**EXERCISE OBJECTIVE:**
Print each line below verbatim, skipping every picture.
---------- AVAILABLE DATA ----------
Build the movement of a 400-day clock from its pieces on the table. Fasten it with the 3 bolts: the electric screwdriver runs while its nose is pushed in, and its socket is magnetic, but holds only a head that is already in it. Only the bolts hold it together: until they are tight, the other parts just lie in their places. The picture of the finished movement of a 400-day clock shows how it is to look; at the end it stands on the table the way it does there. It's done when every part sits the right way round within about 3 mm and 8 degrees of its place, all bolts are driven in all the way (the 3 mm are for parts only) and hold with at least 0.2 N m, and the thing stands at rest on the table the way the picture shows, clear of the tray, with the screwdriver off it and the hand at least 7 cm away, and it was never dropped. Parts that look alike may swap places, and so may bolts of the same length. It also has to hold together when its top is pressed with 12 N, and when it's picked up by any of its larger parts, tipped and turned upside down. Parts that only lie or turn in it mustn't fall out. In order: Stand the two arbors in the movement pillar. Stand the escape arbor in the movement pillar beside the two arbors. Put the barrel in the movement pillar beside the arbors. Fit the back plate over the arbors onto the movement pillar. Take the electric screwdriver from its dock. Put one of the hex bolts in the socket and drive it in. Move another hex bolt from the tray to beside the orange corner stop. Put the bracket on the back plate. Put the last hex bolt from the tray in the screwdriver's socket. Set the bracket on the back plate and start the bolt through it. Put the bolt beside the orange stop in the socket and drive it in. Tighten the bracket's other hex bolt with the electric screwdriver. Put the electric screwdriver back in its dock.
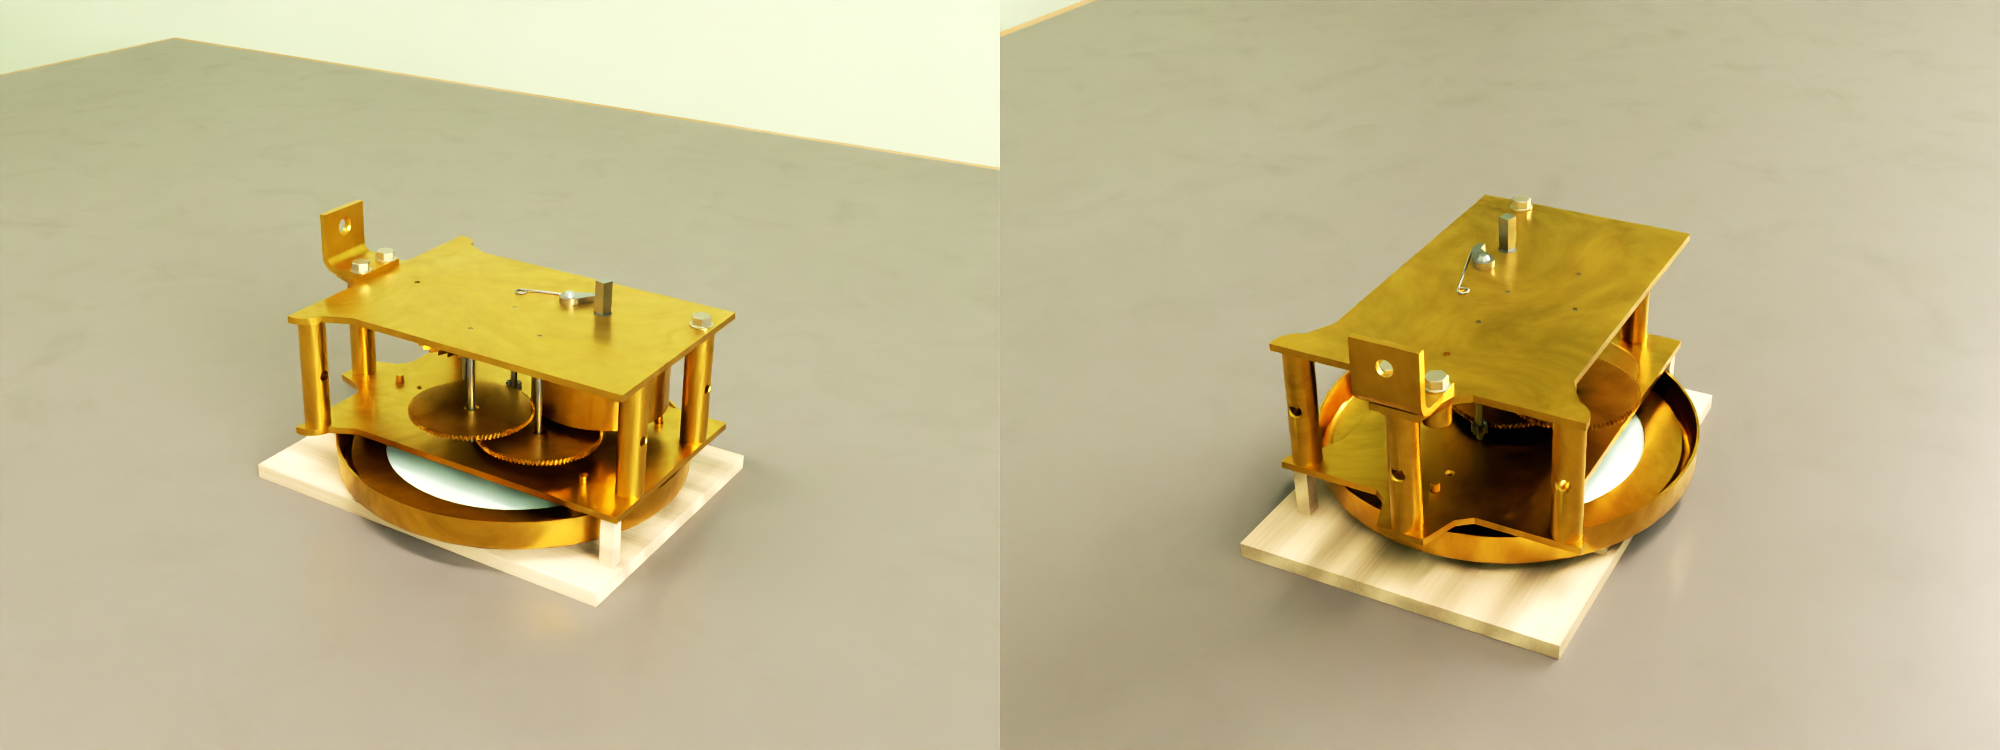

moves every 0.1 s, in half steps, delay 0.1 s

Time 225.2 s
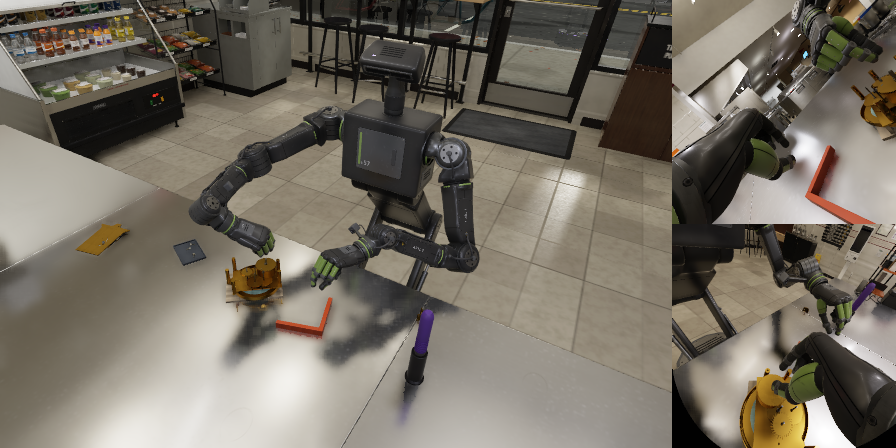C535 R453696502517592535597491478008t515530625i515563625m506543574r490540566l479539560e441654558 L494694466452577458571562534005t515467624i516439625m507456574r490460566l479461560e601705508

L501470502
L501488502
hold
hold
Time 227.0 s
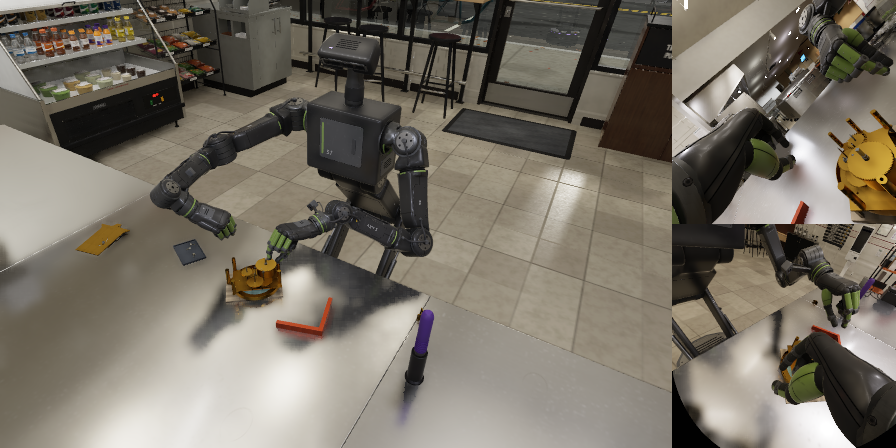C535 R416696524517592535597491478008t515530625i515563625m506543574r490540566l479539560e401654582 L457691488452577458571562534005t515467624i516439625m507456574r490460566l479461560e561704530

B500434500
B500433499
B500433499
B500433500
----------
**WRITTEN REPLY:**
Build the movement of a 400-day clock from its pieces on the table. Fasten it with the 3 bolts: the electric screwdriver runs while its nose is pushed in, and its socket is magnetic, but holds only a head that is already in it. Only the bolts hold it together: until they are tight, the other parts just lie in their places. The picture of the finished movement of a 400-day clock shows how it is to look; at the end it stands on the table the way it does there. It's done when every part sits the right way round within about 3 mm and 8 degrees of its place, all bolts are driven in all the way (the 3 mm are for parts only) and hold with at least 0.2 N m, and the thing stands at rest on the table the way the picture shows, clear of the tray, with the screwdriver off it and the hand at least 7 cm away, and it was never dropped. Parts that look alike may swap places, and so may bolts of the same length. It also has to hold together when its top is pressed with 12 N, and when it's picked up by any of its larger parts, tipped and turned upside down. Parts that only lie or turn in it mustn't fall out. In order: Stand the two arbors in the movement pillar. Stand the escape arbor in the movement pillar beside the two arbors. Put the barrel in the movement pillar beside the arbors. Fit the back plate over the arbors onto the movement pillar. Take the electric screwdriver from its dock. Put one of the hex bolts in the socket and drive it in. Move another hex bolt from the tray to beside the orange corner stop. Put the bracket on the back plate. Put the last hex bolt from the tray in the screwdriver's socket. Set the bracket on the back plate and start the bolt through it. Put the bolt beside the orange stop in the socket and drive it in. Tighten the bracket's other hex bolt with the electric screwdriver. Put the electric screwdriver back in its dock.

moves every 0.1 s, in half steps, delay 0.1 s

Time 225.2 s
C535 R453696502517592535597491478008t515530625i515563625m506543574r490540566l479539560e441654558 L494694466452577458571562534005t515467624i516439625m507456574r490460566l479461560e601705508

L501470502
L501488502
hold
hold
Time 227.0 s
C535 R416696524517592535597491478008t515530625i515563625m506543574r490540566l479539560e401654582 L457691488452577458571562534005t515467624i516439625m507456574r490460566l479461560e561704530

B500434500
B500433499
B500433499
B500433500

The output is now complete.